How Airbnb uses Apache Kafka in production
Table of contents
Airbnb runs Apache Kafka across at least six production systems simultaneously, from the analytics pipeline that ingests more than 35 billion events per day to the merge queue that serialises thousands of code changes across its engineering monorepos. Few companies have found this many distinct architectural roles for a single piece of infrastructure, which makes Airbnb's Kafka story worth examining in detail.
The engineering problem Kafka solves at Airbnb is not a single one. It provides the event backbone for real-time personalisation, change data capture, distributed materialised views, and durable write-ahead logging, each with different throughput, ordering, and latency requirements handled through separate cluster and pipeline designs.
Company overview
Airbnb operates a two-sided marketplace connecting hosts and guests across more than 220 countries.
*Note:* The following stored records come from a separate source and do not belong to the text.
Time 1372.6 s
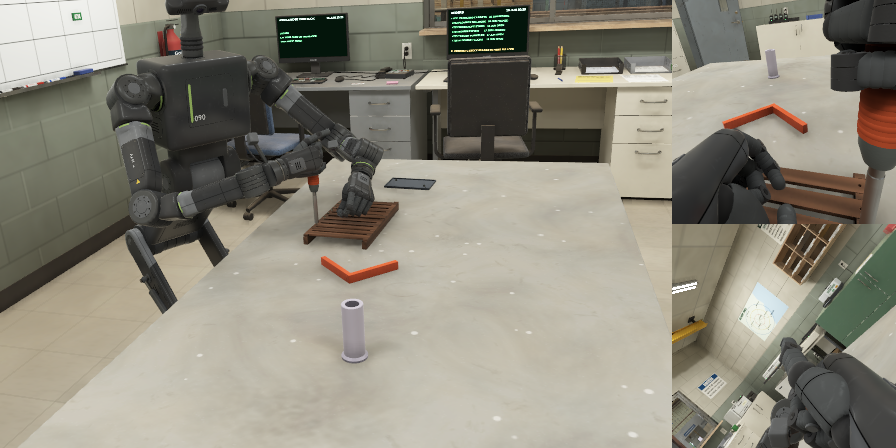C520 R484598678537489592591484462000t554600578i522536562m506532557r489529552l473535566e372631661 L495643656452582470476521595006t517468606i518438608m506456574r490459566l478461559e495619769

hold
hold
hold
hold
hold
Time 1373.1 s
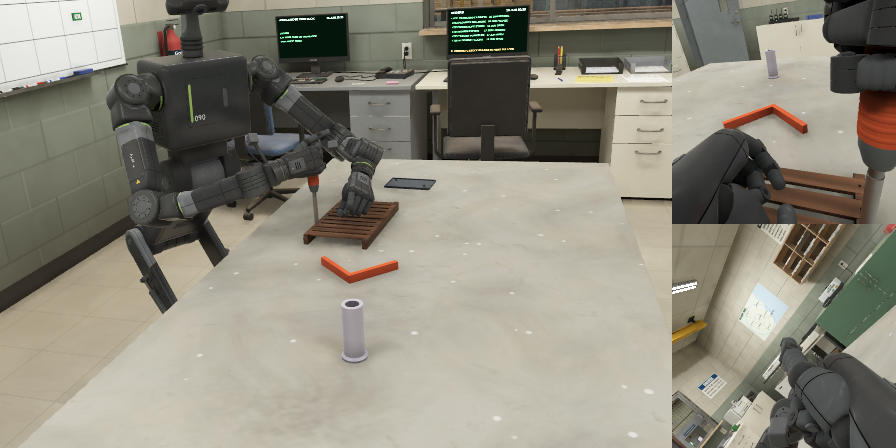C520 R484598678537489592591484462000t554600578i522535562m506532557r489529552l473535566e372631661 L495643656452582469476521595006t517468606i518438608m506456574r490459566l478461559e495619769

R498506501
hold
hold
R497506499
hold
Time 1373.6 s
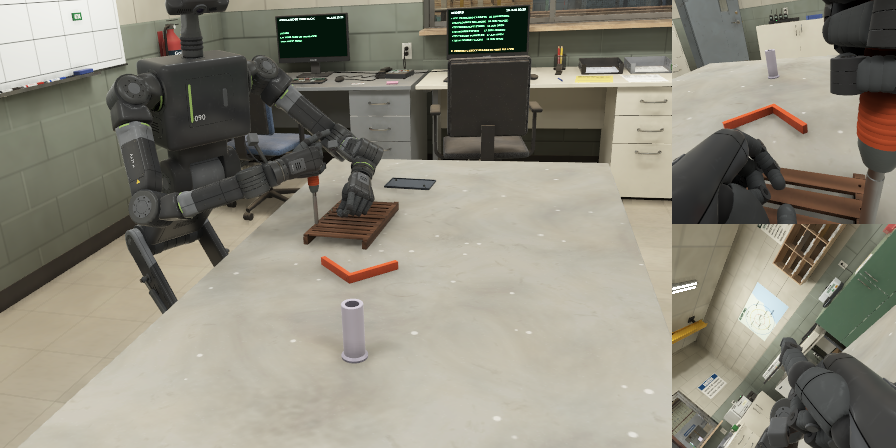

At the scale Airbnb operates, the platform generates a continuous stream of user activity events: searches, listing views, booking requests, messages, and availability updates, each of which needs to reach multiple downstream systems in near real time.
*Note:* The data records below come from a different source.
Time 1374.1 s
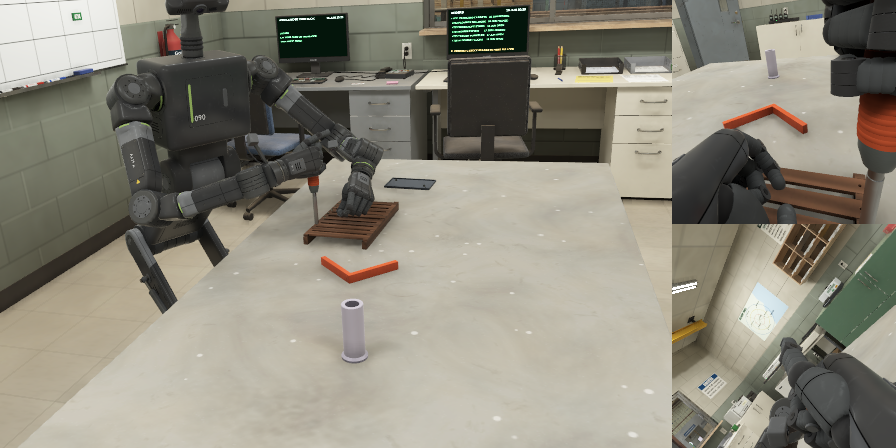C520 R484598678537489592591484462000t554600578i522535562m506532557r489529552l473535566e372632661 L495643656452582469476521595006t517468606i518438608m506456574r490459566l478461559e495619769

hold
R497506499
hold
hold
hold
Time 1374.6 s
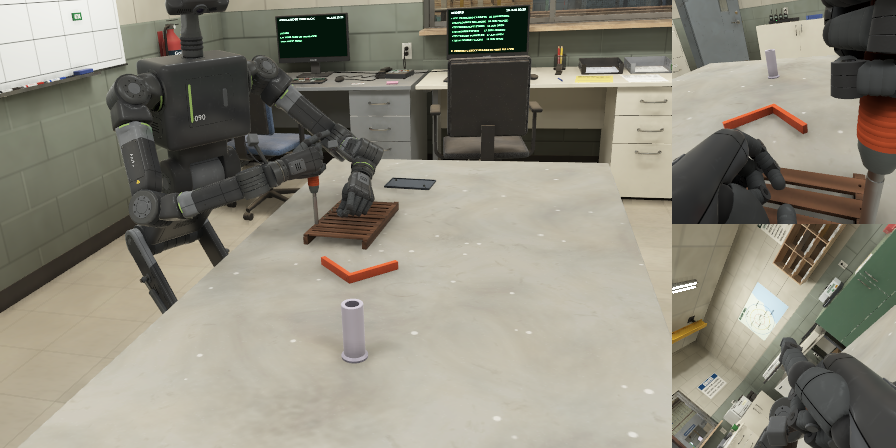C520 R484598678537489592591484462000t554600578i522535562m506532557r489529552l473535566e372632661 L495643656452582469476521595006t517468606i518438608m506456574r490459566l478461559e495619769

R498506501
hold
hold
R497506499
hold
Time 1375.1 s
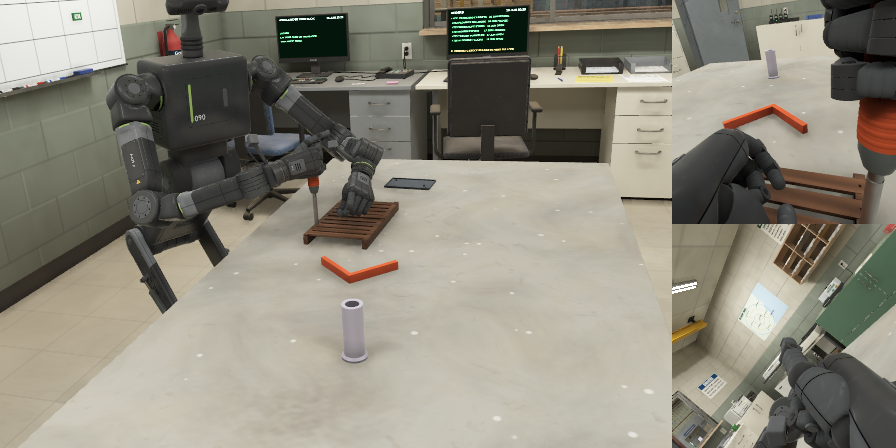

Airbnb began building Kafka-backed streaming infrastructure around 2016-2017, when Youssef Francis and Jun He described their streaming logging pipeline at Kafka Summit New York 2017. The early architecture used Kafka as an event bus feeding Airstream, an internal Spark Streaming framework, into HBase and Hive. Over the following years the team expanded Kafka's role substantially: adding a CDC system (SpinalTap, open-sourced in 2019), migrating real-time personalisation from Spark to Flink, building a Kafka Streams-based merge queue (Evergreen, presented at Kafka Summit London 2022), and adopting Kafka as the write-ahead log in their distributed key-value store (Mussel).
Airbnb's Kafka use cases
Analytics event ingestion
The foundational use case is also the highest-volume one. Clients (mobile apps, web browsers) and online services publish logging events directly to Kafka. A Spark Streaming job built on Airstream, Airbnb's internal streaming framework, reads from Kafka continuously, writes events to HBase for deduplication, then dumps them hourly into Hive partitions for downstream ETL and analytics jobs. The Hive-based data ingestion framework processes more than 35 billion Kafka event messages and more than 1,000 tables per day.
Kafka brokers were migrated from on-premises infrastructure to VPC-hosted infrastructure, producing a 4x throughput improvement. To support capacity planning, the team tracks QPS per Kafka partition and adds partitions proactively as event volumes grow.
Real-time personalisation via the User Signals Platform
Every user interaction on the Airbnb platform, a search query, a listing view, a booking, generates an event that flows into the User Signals Platform (USP). More than 100 Apache Flink jobs consume these Kafka events, transform them into structured "User Signals," write the results to a key-value store, and re-emit signals as Kafka events for downstream consumer jobs handling session engagement and user segmentation. The USP service layer handles 70,000 queries per second.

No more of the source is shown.